National Multiple Sclerosis Awareness Month
BISMARCK, N.D. (KFYR) - March is National Multiple Sclerosis Awareness Month. Multiple sclerosis or MS is an immune-mediated disease which means that there is an abnormal response of the body’s immune system that causes the disease. The immune system attacks the central nervous system by mistake.
Nettie Lindvig of Bismarck has been living with MS since 2003. Before being fully diagnosed, she noticed something was not right.
“I had been having trouble getting in and out of my car, I would have to lift my leg to get into my car. One day, the left side of my face went numb and that was the side I was having trouble with my legs. By the end of the day, the whole left side of my head was numb,” said Lindvig.
After many doctor visits, neurology visits, tests, and an MRI of her brain, it was determined that the symptoms she was having were the result of MS. The next phase was treatment. There are medications that help to slow the progression of the disease and they are getting better each time, but it’s a lot of trial and error.

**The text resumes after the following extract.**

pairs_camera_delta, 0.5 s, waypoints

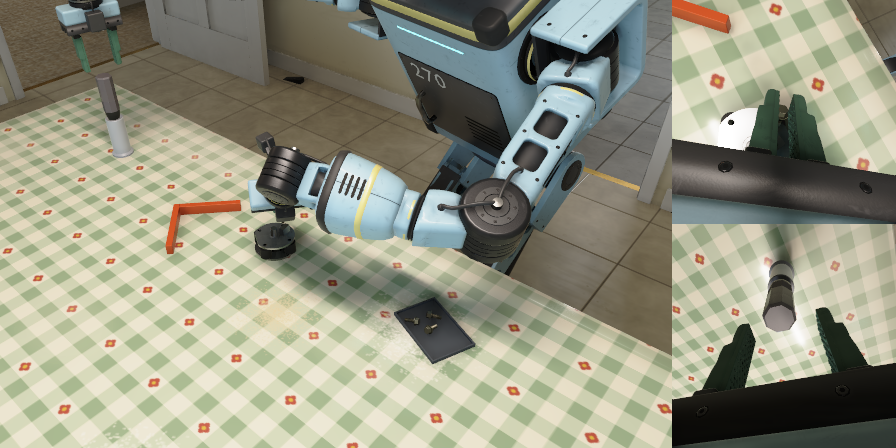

“I have been on, I think this is my sixth medication since I was diagnosed. Some of the times you go to have your check-up and MRI and something may be new and there’s new lesions, so then they change your medication because the medication isn’t working anymore,” said Lindvig.
Although she does not know how she will feel physically every day, Lindvig attends weekly classes at the Missouri Valley YMCA where a class called MS Strong meets. The program brings resources to those with MS in the community.
“We focus on education for those, providing resources, we hope to provide social engagements, so strengthening the community that we already have for those with MS. As well as providing exercise, so a dedicated class where they can come with peers that they can increase their wellness, functional capacity, and quality of life,” said McKaela Halvorson, group fitness director at the Missouri Family YMCA and Mandan Family Wellness.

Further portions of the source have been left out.